My ears ring all the time—a condition called tinnitus. I blame China, because the ringing started, a decade ago, while I was recovering from a monthlong cold that I’d contracted while breathing the filthy air in Beijing, and whose symptoms were made worse by changes in cabin pressure during the long flight home. Tinnitus is almost always accompanied by hearing loss. My internist ordered an MRI, to make sure I didn’t have a brain tumor, and held up a vibrating tuning fork and asked me to tell him when I could no longer hear it. After a while, he leaned forward to make sure the tuning fork was still humming, since he himself could no longer hear it. (We’re about the same age.) There’s no cure for tinnitus. The ringing in my ears is constant, high-pitched, and fairly loud—it reminds me of the cicadas I listened to on sweltering summer nights when I was a kid—but I’m usually able to ignore it, unless I’m lying awake in bed or, as I discovered recently, writing about tinnitus.

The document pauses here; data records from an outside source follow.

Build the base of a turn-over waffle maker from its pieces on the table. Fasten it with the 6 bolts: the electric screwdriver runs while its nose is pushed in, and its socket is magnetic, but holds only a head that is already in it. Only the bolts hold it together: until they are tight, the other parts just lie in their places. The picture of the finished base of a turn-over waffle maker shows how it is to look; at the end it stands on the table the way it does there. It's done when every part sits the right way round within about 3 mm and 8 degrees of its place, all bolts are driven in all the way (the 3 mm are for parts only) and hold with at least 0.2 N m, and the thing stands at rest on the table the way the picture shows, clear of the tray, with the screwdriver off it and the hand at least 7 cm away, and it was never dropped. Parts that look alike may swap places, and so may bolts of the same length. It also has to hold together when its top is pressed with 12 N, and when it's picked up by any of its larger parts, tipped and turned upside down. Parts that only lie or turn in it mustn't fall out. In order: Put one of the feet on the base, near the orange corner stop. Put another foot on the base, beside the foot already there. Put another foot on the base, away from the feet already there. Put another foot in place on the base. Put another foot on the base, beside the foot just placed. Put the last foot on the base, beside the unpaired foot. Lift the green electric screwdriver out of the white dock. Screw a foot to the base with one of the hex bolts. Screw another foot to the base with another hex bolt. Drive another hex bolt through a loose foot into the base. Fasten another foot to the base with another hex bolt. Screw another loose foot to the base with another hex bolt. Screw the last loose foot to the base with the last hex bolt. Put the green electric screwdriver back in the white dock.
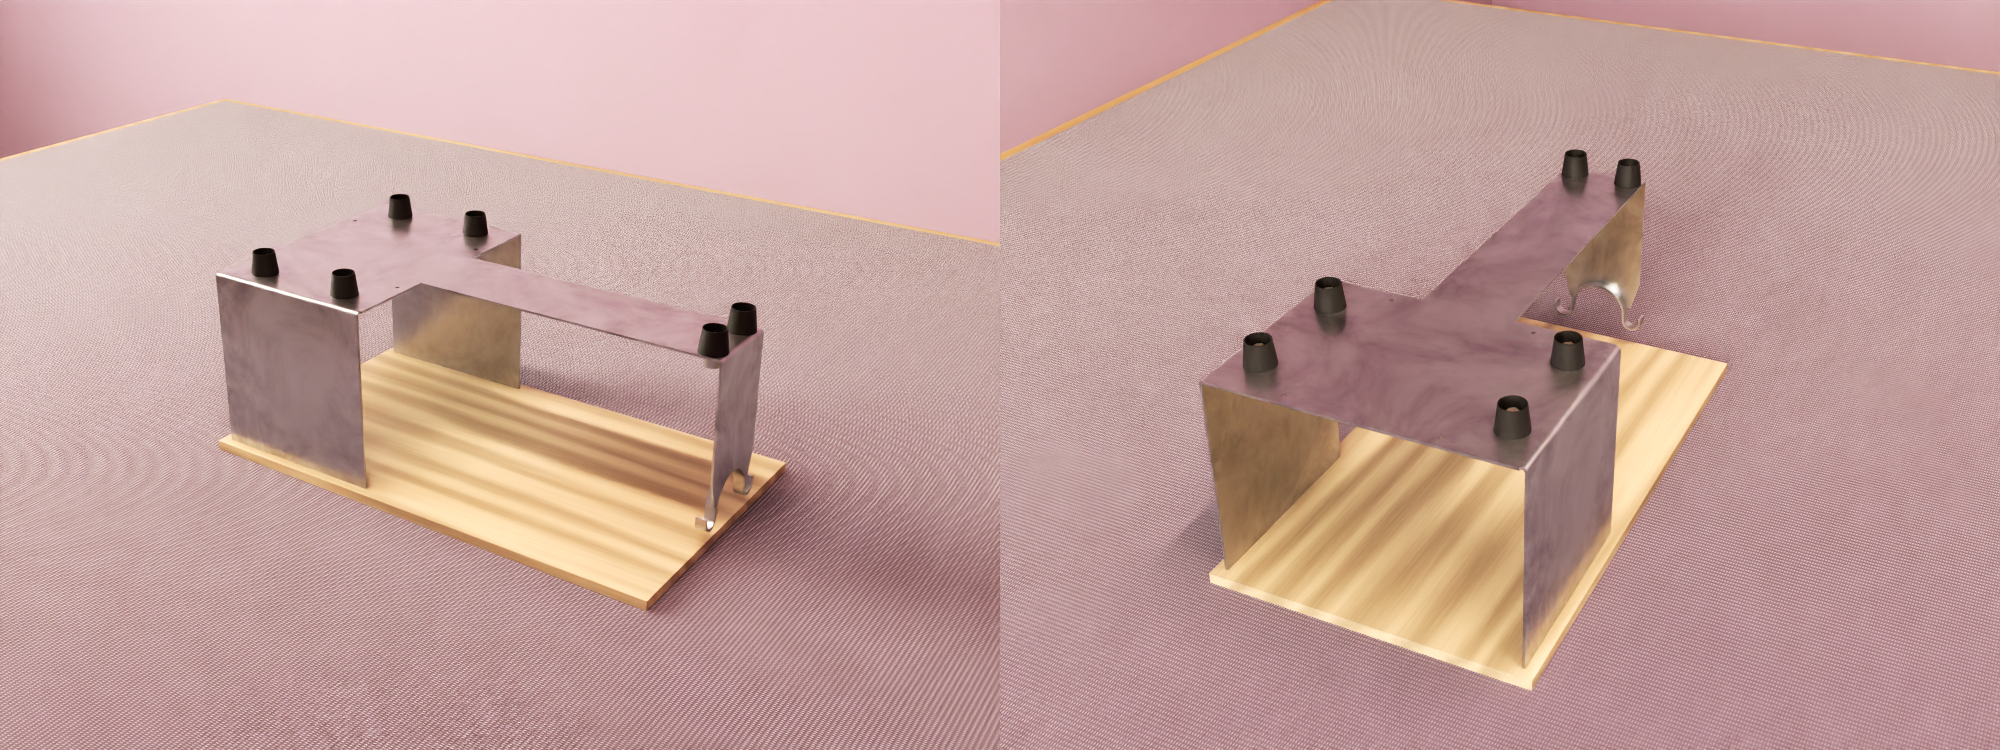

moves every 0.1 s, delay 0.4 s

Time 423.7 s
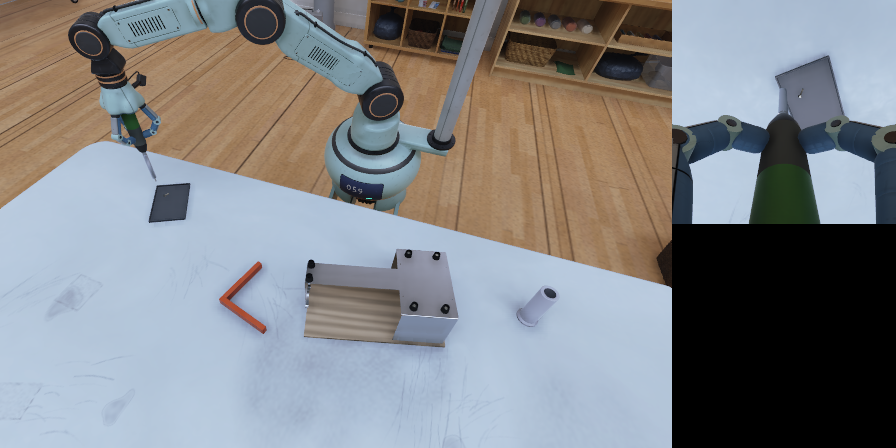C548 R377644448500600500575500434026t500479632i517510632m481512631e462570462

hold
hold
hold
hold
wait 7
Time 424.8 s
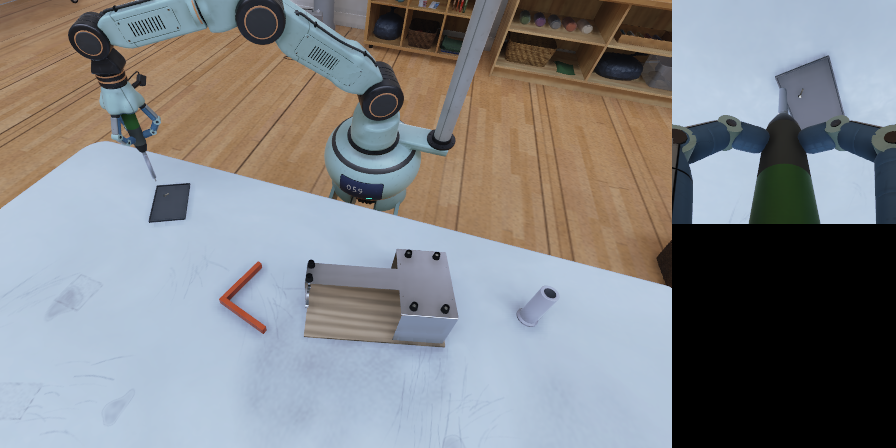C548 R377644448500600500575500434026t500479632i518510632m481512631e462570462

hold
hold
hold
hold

Unlike taste buds and olfactory receptors, which the body replenishes continuously, the most delicate elements of the human auditory system don’t regenerate. The National Center for Health Statistics has estimated that thirty-seven million American adults have lost some hearing, and, according to the National Academy of Sciences, hearing loss is, worldwide, the “fifth leading cause of years lived with disability.” Hearing problems can lead to social isolation and cognitive decline, both of which make getting older—itself a cause of hearing loss—seem worse than it does already.

In recent years, scientists searching for ways to restore hearing have made a number of promising discoveries. There are also increasingly effective methods of preventing damage in the first place, and of compensating for it once it’s occurred. The natural human tendency, though, is to do nothing and hope for the best, usually while pretending that nothing is wrong. (People who notice they’re having hearing problems typically wait more than ten years before doing anything about them.) I recently heard a joke about a man who was worried his wife was going deaf. He told his doctor, who suggested a simple test. When the man got home, he stood at the door of the kitchen, where his wife was at the stove, and asked, “Honey, what’s for dinner?” She didn’t respond, so he moved closer and asked again. She still didn’t respond, so he stood directly behind her and asked one more time. She turned around and snapped, “For the third time, chicken!”